Outside of antitrust, technology firms are of course subject to considerable regulation. As a paper I presented last year points out, in the United States and Europe, online platforms are subject to various privacy and data protection regulation, regulations on consumer protection and unfair competition, intellectual property regulations, among many other laws. While it is true there is no “Law of the Horse” for the Internet or machine learning (which Manjoo implies should be regulated like nuclear weapons), this shouldn’t be equated with an absence of regulation.
With respect to the question of antitrust, Manjoo relates conversations with the likes of Jonathan Taplin, Franklin Foer, and Barry Lynn, all of whom have urged greater antitrust scrutiny of successful technology firms. The column also gives Steve Bannon’s outlandish call for public utility regulation of tech firms a validating nod (which is likely a first for the N.Y. Times).
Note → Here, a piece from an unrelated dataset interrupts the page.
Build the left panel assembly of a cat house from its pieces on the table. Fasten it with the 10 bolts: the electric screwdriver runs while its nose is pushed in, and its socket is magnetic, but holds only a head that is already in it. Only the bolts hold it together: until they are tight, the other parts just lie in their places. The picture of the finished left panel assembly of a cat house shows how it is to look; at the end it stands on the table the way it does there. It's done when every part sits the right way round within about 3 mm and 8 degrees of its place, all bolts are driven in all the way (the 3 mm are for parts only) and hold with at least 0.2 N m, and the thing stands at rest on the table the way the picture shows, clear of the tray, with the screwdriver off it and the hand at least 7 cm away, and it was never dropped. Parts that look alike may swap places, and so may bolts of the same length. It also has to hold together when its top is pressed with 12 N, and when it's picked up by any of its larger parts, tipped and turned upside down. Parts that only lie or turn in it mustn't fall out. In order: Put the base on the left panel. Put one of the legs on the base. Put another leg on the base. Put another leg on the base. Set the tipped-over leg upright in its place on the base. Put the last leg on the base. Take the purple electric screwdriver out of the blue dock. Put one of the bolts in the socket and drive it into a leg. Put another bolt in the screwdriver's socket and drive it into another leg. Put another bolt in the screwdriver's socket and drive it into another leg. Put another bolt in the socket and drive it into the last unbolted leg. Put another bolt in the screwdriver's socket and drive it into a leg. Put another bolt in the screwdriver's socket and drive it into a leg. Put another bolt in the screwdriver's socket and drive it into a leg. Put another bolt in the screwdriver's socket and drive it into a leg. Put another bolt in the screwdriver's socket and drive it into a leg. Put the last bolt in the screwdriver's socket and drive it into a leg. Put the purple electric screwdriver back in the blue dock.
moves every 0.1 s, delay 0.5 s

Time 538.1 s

But as Manjoo acknowledges, “there is far from universal recognition that the tech giants’ vast powers might be harmful.” Indeed, the explanation for that is fairly evident in Manjoo’s previous column. Technology firms compete aggressively, and innovate to stay ahead of the competition. As firms provide innovative new services at lower prices, it becomes hard to articulate a theory of harm other than abstract hand-waving at “bigness” — which is hardly a prescription for improving consumer welfare.